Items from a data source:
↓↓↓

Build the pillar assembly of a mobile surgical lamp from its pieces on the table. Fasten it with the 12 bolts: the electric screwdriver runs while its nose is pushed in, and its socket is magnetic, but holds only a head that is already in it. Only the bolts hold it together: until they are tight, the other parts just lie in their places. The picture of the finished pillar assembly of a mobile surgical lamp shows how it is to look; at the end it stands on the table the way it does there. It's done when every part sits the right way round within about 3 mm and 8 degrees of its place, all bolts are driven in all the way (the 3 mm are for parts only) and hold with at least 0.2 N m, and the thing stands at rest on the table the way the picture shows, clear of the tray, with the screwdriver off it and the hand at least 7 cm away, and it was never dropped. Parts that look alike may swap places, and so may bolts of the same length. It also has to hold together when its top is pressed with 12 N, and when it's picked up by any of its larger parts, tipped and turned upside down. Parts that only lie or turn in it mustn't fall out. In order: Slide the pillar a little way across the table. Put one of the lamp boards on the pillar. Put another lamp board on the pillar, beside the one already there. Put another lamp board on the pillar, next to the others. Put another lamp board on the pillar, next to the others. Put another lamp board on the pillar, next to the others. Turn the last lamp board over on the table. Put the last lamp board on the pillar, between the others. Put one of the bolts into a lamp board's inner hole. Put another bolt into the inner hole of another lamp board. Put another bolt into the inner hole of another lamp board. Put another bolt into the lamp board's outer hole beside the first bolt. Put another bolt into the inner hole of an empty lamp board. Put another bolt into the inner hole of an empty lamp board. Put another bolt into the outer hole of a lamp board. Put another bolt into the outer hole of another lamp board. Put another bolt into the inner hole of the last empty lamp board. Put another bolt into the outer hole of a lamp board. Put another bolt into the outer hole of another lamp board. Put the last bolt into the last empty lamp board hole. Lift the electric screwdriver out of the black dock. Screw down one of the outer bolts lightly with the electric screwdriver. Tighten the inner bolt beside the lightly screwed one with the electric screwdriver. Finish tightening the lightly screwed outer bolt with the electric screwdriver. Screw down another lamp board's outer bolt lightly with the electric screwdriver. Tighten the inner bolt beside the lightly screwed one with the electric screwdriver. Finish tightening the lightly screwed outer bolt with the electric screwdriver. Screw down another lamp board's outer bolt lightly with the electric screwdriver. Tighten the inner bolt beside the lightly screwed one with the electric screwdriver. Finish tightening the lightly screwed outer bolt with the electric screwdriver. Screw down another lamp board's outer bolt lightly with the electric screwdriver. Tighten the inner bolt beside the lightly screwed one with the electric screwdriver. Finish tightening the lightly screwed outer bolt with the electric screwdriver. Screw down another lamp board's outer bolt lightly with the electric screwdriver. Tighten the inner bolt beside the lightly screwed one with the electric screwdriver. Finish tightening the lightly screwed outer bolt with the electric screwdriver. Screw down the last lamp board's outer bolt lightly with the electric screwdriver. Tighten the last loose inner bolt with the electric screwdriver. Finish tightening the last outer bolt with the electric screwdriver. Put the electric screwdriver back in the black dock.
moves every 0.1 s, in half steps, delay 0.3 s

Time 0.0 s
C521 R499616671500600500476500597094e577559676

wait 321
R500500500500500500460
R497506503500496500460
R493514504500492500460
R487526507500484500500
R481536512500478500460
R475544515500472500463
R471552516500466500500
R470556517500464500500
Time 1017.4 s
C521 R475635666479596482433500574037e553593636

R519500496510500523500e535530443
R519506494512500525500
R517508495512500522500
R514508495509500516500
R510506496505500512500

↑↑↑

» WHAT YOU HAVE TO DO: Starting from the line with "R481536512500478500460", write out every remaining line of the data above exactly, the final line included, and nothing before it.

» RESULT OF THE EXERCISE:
R481536512500478500460
R475544515500472500463
R471552516500466500500
R470556517500464500500
Time 1017.4 s
C521 R475635666479596482433500574037e553593636

R519500496510500523500e535530443
R519506494512500525500
R517508495512500522500
R514508495509500516500
R510506496505500512500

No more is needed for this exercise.